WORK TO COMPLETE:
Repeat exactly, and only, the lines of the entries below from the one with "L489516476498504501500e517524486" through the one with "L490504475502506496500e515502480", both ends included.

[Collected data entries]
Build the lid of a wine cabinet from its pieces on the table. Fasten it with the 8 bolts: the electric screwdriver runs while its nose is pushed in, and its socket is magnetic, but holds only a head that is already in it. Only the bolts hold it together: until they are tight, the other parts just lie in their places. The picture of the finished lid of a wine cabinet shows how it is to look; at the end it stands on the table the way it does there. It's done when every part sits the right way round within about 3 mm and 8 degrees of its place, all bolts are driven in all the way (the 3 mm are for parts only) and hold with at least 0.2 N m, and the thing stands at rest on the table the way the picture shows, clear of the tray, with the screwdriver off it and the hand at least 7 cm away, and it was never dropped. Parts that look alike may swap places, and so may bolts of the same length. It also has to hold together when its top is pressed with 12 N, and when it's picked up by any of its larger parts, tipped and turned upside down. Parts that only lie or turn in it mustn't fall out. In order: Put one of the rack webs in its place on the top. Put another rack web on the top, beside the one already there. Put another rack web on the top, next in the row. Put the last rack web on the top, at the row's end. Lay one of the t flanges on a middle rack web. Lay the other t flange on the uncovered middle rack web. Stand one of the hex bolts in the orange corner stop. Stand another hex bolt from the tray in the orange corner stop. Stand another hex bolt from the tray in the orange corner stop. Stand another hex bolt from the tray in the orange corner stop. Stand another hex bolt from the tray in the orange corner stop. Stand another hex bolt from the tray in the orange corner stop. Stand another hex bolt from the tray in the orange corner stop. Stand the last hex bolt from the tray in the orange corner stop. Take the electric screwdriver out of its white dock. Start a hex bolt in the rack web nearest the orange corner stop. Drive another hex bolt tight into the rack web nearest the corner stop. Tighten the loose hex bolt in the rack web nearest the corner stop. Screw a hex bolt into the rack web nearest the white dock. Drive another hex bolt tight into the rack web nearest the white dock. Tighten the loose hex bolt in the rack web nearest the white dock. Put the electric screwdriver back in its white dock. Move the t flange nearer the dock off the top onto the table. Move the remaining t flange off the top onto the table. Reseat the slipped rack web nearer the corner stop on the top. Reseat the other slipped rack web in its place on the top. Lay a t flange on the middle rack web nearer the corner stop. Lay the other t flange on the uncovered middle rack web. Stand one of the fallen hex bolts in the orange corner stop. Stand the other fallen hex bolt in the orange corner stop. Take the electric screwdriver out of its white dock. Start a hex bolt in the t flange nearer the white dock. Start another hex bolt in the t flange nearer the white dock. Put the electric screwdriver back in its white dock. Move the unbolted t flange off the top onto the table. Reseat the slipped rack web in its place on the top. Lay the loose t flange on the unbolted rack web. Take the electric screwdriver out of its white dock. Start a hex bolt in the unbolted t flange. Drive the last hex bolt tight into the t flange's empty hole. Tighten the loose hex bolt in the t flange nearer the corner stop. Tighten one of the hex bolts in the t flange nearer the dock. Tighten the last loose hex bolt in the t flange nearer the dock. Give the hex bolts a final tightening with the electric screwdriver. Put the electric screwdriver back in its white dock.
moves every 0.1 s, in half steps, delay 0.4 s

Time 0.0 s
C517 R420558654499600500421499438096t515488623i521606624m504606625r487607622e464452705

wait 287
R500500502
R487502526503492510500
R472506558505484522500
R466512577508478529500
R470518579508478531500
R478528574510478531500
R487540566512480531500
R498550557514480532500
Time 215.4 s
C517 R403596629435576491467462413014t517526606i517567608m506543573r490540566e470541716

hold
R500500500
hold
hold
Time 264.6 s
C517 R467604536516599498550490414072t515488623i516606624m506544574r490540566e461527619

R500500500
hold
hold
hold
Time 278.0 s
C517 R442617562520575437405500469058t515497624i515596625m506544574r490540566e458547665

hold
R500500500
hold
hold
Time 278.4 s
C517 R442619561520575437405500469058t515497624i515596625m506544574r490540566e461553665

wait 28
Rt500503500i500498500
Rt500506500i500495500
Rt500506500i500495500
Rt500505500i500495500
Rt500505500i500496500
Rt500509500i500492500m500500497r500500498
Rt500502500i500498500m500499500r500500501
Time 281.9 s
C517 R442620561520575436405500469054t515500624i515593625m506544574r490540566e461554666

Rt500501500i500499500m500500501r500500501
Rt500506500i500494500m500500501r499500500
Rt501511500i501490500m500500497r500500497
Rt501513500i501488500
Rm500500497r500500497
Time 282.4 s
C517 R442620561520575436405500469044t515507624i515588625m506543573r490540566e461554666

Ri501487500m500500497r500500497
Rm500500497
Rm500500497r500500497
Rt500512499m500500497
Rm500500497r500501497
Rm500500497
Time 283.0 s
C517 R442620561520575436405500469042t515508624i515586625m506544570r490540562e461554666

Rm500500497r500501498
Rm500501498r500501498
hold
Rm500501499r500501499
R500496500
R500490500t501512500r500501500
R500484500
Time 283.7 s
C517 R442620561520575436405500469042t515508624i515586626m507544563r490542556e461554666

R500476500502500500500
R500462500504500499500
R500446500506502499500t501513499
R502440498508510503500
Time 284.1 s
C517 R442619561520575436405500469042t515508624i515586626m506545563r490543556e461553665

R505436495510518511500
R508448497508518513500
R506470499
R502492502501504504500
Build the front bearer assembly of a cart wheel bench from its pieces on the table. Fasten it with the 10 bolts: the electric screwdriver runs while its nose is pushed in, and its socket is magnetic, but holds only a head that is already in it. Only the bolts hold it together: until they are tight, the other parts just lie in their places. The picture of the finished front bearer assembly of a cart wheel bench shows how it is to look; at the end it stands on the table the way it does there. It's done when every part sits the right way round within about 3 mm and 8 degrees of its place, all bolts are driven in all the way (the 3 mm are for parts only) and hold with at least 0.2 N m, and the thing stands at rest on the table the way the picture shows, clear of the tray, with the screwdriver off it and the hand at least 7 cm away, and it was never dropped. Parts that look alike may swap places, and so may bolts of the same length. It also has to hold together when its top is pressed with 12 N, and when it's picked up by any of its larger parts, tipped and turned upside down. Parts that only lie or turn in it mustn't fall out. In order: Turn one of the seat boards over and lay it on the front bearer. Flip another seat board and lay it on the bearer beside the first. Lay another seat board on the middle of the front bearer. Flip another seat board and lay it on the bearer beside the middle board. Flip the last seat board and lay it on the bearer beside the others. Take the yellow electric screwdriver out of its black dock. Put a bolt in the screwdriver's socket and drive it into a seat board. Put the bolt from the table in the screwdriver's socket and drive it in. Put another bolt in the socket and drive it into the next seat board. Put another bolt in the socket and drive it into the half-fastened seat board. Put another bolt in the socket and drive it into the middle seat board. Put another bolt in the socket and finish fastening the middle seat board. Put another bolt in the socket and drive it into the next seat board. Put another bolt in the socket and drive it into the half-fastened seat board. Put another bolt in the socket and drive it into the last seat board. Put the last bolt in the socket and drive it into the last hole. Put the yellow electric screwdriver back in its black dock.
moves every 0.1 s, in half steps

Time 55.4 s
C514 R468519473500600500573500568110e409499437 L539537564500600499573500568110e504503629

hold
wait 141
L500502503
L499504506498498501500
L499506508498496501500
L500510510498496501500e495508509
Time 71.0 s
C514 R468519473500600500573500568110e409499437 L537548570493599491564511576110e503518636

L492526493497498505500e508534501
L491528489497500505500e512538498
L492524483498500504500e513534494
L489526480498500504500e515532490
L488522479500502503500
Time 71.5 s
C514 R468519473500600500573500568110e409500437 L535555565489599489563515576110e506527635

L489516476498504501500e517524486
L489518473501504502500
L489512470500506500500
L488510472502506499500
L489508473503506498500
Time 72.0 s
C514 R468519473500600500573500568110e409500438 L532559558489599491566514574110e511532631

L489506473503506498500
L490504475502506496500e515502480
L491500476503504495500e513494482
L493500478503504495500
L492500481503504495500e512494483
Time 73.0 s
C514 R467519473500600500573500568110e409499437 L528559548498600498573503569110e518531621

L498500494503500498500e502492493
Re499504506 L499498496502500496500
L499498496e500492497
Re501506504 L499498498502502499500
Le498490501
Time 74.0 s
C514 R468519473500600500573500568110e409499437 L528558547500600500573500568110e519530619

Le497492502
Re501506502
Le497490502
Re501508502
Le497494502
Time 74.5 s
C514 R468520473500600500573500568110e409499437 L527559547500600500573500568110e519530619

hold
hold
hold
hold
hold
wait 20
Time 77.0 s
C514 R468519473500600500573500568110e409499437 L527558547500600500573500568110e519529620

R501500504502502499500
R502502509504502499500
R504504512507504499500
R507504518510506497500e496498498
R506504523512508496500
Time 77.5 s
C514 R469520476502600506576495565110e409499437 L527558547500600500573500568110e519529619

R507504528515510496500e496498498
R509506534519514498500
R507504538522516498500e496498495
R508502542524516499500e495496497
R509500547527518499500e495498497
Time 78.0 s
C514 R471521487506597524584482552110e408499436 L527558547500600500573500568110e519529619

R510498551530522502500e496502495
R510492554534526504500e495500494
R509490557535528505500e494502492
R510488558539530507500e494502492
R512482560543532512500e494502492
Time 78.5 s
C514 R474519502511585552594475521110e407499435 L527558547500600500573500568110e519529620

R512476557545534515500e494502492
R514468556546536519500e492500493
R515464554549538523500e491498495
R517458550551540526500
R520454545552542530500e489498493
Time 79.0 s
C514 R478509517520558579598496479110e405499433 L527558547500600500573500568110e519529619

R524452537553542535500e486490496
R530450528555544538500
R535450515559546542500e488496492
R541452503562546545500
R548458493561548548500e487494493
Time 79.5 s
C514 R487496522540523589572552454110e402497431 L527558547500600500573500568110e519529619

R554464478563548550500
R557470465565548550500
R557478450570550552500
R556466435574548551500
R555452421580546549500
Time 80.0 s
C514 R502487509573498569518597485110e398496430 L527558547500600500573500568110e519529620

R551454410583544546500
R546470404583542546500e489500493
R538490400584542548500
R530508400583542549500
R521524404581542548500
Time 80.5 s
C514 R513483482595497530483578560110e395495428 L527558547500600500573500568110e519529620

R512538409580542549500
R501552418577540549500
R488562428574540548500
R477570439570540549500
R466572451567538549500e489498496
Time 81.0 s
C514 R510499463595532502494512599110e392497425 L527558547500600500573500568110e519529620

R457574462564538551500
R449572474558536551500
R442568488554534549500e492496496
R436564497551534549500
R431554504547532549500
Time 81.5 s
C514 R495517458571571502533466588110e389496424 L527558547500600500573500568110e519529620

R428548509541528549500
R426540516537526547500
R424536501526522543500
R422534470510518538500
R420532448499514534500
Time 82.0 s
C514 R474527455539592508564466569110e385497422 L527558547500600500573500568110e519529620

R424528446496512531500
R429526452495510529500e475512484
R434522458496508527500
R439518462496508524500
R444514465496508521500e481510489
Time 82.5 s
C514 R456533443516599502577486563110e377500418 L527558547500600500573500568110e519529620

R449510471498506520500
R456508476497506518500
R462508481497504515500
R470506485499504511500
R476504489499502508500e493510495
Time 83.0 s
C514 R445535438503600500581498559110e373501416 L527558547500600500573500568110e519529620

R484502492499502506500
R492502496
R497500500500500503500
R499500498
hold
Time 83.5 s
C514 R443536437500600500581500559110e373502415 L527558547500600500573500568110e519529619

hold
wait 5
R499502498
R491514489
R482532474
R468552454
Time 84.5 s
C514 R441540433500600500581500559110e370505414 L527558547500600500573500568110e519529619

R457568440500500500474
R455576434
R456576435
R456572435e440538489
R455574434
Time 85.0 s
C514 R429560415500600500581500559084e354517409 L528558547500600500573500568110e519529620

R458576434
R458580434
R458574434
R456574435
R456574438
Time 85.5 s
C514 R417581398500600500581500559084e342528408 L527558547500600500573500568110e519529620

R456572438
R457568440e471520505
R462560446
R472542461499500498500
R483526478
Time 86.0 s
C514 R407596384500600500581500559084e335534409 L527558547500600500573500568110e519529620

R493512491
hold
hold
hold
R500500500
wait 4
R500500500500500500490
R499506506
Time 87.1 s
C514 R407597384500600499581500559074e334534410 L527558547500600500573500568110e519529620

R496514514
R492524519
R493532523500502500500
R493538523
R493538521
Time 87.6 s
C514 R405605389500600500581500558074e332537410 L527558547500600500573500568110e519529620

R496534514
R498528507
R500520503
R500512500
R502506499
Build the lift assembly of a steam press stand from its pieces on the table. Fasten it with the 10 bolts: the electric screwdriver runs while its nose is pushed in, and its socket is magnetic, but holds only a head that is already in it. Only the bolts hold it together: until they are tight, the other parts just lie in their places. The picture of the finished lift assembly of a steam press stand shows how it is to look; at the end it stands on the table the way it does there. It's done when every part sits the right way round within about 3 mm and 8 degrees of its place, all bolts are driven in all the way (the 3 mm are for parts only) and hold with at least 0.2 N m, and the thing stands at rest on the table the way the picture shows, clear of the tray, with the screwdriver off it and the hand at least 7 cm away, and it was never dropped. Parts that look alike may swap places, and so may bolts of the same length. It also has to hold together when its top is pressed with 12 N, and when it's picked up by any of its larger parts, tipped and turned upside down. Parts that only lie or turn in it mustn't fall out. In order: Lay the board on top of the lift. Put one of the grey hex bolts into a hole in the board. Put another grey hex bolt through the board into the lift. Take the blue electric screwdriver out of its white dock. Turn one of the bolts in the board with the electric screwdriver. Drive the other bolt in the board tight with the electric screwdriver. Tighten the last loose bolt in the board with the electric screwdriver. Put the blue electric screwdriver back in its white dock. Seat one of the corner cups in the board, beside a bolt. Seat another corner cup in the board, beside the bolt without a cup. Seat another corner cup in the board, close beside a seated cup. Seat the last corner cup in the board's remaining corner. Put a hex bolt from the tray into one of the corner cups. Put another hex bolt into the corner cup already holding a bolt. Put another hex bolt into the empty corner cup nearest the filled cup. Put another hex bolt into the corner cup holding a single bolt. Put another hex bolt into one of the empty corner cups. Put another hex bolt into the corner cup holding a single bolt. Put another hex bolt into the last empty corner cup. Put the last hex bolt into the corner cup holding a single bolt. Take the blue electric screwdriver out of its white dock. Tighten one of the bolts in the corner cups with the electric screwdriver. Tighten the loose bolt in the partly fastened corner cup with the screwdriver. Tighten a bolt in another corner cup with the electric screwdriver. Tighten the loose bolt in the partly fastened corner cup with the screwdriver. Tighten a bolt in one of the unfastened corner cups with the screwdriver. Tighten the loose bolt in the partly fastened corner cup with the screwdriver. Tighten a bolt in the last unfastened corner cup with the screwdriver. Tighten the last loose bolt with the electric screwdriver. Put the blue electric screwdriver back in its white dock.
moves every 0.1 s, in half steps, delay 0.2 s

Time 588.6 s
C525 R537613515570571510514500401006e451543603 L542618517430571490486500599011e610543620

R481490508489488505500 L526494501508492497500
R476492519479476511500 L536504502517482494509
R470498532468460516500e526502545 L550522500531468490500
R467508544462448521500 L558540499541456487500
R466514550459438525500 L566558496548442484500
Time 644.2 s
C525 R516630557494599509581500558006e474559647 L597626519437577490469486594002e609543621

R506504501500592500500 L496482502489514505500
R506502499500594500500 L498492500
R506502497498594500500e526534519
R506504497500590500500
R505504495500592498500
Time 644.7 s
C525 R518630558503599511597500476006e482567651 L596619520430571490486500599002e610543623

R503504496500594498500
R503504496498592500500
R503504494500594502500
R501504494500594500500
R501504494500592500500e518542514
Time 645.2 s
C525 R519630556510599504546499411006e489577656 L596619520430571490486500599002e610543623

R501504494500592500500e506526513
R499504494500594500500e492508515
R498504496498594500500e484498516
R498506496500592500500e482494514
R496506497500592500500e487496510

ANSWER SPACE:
L489516476498504501500e517524486
L489518473501504502500
L489512470500506500500
L488510472502506499500
L489508473503506498500
Time 72.0 s
C514 R468519473500600500573500568110e409500438 L532559558489599491566514574110e511532631

L489506473503506498500
L490504475502506496500e515502480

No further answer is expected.